Classroom gives ecosystem insight

University of Otago students and teachers (from left) Tim Currie, Blake Hornblow, Millie...
University of Otago students and teachers (from left) Tim Currie, Blake Hornblow, Millie Mannering, Katie Nelson, Gretchen McCarthy, co-ordinator Dr Anna Wood, co-ordinator Prof Steve Wing, Yuta Tamberg and Joe Curtis are turning a Portobello site on Otago Peninsula into a living laboratory as well as a habitat restoration project. PHOTO: GUY FREDERICK
The University of Otago has started planting Crown land on Otago Peninsula as it creates an outdoor classroom to study native ecosystems.

The planting, undertaken in conjunction with the Otago Peninsula Biodiversity Group and Save the Otago Peninsula, will cover some of the 19ha of land the university leases, primarily to access the nearby Portobello Marine Laboratory.

From next year, Prof Steve Wing and Dr Anna Wood will lead an ecology paper on site, "ecology and the conservation of diversity".

"The vision is to restore the coastal habitat to a healthy state," Prof Wing said yesterday.

But there was a series of goals, he said.

One of those was to use the habitat that students created as a field laboratory.

Prof Wing said one of the principles of ecology was diverse ecosystems were more productive.

"Diversity allows us to basically survive environmental change," he said. "Plus diversity is just cool."

The programme allowed for about 1200 plants a year to be planted in the area over the next two years.

There would be about a dozen species planted including 75 kahikatea and 65 totara, but some of the smaller species including Coprosma propinqua were of particular interest.

Not only did the dense native shrubs provide habitat for native fauna on the peninsula, it was understood the plants created buffers in temperatures, important for microclimates, Prof Wing said.

At the heart of the programme would be intense monitoring of the area.

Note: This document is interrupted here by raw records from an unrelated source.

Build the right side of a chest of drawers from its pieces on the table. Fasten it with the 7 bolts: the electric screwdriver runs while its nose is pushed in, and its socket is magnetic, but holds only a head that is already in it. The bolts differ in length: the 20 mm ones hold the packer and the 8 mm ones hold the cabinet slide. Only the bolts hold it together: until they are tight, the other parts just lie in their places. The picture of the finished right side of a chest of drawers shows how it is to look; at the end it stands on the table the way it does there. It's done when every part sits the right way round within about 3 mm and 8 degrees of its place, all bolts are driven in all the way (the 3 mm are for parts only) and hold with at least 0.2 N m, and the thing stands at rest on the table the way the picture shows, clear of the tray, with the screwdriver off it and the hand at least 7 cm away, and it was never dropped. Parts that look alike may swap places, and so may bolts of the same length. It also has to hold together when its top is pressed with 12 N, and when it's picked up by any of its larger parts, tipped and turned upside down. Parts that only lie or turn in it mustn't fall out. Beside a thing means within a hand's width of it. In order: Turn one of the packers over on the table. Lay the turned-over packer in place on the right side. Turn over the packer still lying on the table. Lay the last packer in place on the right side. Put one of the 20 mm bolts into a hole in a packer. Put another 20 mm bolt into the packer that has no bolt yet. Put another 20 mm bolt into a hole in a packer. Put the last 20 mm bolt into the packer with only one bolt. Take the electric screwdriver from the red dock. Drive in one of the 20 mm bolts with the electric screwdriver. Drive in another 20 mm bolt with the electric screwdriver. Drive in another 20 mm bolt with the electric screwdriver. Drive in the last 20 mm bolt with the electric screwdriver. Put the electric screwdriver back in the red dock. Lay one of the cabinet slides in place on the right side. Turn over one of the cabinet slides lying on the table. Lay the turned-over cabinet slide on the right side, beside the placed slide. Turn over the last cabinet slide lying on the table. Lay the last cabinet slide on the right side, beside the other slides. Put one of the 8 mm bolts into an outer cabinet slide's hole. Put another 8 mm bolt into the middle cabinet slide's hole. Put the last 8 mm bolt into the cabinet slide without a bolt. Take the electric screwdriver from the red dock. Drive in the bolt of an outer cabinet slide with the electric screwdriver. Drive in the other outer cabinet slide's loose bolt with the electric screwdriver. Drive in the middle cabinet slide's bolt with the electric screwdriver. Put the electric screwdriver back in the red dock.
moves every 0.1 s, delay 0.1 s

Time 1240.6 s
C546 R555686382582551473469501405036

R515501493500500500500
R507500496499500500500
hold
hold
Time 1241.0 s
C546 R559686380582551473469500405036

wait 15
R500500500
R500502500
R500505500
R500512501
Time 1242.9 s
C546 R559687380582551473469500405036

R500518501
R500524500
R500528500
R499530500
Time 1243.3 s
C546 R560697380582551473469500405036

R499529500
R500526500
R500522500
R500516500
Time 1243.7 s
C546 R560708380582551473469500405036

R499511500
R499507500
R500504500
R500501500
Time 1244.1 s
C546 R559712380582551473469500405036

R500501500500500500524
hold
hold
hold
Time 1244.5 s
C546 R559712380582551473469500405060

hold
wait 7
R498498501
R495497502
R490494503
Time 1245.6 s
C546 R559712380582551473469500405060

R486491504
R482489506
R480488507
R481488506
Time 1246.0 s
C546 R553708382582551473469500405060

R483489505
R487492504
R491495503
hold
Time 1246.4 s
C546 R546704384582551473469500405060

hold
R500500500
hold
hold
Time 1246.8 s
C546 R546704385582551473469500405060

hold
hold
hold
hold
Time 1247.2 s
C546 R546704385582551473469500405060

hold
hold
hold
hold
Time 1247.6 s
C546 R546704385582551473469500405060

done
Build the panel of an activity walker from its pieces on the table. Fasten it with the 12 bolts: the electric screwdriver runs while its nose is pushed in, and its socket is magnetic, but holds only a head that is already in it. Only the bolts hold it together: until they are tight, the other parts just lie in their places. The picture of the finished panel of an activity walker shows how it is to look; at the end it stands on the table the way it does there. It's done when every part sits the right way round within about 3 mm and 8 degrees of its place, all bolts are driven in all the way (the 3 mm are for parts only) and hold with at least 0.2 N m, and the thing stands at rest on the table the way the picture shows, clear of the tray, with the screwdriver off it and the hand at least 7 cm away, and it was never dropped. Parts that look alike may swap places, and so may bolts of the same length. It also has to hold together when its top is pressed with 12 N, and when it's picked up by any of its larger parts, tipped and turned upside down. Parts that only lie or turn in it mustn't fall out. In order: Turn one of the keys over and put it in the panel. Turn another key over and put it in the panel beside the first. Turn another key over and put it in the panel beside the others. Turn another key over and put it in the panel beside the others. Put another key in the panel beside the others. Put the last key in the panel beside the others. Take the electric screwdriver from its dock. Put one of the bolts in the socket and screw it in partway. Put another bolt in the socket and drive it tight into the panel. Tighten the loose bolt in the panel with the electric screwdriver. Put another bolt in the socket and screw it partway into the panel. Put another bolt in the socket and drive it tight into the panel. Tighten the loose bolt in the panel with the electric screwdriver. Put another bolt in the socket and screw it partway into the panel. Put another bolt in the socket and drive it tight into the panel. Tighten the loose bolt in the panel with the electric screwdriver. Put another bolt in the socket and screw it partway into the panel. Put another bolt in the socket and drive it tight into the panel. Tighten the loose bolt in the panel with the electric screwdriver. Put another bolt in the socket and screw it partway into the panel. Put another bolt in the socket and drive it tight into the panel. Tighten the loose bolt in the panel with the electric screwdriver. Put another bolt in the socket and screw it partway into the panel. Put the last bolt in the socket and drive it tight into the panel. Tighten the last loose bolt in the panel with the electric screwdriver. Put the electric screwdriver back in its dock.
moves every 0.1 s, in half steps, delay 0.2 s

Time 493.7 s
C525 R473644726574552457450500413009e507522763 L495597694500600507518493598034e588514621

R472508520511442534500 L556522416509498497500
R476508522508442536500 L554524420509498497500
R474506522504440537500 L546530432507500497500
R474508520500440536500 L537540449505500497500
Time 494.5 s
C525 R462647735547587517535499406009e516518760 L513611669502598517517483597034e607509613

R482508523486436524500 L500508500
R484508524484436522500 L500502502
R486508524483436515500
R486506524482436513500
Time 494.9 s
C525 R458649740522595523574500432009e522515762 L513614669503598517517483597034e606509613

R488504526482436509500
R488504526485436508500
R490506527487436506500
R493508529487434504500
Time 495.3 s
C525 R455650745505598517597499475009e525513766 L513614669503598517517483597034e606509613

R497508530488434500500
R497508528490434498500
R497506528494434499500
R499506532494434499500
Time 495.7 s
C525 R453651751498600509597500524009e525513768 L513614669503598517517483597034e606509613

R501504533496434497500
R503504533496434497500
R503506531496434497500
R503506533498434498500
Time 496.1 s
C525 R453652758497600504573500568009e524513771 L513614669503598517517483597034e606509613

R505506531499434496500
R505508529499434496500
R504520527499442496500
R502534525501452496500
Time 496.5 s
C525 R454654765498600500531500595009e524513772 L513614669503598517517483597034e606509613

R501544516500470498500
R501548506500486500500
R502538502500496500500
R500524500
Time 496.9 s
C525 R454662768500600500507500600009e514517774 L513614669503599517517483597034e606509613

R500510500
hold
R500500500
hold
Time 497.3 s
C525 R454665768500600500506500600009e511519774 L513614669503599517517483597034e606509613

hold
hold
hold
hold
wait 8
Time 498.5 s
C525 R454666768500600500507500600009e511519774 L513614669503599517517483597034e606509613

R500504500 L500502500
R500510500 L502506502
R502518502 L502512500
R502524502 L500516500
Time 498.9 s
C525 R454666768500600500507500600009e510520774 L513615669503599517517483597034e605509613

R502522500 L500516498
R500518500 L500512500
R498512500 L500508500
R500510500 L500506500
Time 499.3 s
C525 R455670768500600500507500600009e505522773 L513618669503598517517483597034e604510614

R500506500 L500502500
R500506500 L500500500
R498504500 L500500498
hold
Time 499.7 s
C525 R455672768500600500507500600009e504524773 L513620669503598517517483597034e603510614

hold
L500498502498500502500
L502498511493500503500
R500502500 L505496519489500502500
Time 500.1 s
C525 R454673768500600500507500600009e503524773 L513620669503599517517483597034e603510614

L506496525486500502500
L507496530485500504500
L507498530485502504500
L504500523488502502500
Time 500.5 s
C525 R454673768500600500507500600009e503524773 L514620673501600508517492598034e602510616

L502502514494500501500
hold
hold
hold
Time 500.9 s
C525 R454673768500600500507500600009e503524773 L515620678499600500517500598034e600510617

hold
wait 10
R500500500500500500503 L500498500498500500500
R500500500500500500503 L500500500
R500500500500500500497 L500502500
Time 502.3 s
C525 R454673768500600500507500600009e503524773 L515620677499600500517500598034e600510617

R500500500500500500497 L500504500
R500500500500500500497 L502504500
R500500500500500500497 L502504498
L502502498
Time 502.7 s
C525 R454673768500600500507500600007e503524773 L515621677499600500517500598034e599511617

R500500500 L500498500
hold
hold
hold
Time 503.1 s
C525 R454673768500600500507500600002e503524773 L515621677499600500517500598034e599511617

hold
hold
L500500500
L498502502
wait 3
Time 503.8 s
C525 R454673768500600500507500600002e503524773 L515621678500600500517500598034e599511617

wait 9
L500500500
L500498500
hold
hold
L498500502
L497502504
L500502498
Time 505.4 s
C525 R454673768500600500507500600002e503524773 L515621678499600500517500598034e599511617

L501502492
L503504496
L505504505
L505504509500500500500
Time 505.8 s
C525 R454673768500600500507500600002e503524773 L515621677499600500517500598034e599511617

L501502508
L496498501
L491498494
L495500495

Everything from pest incursions to temperatures across the site would be scrutinised.

One focus of the paper would be the connections between a changing ocean and coastal ecosystems, Prof Wing said.

Automated temperature sensors dispersed over the area would provide data that would be compared to the daily water temperatures measured at the wharf, to determine any impacts on ecological productivity and biodiversity, he said.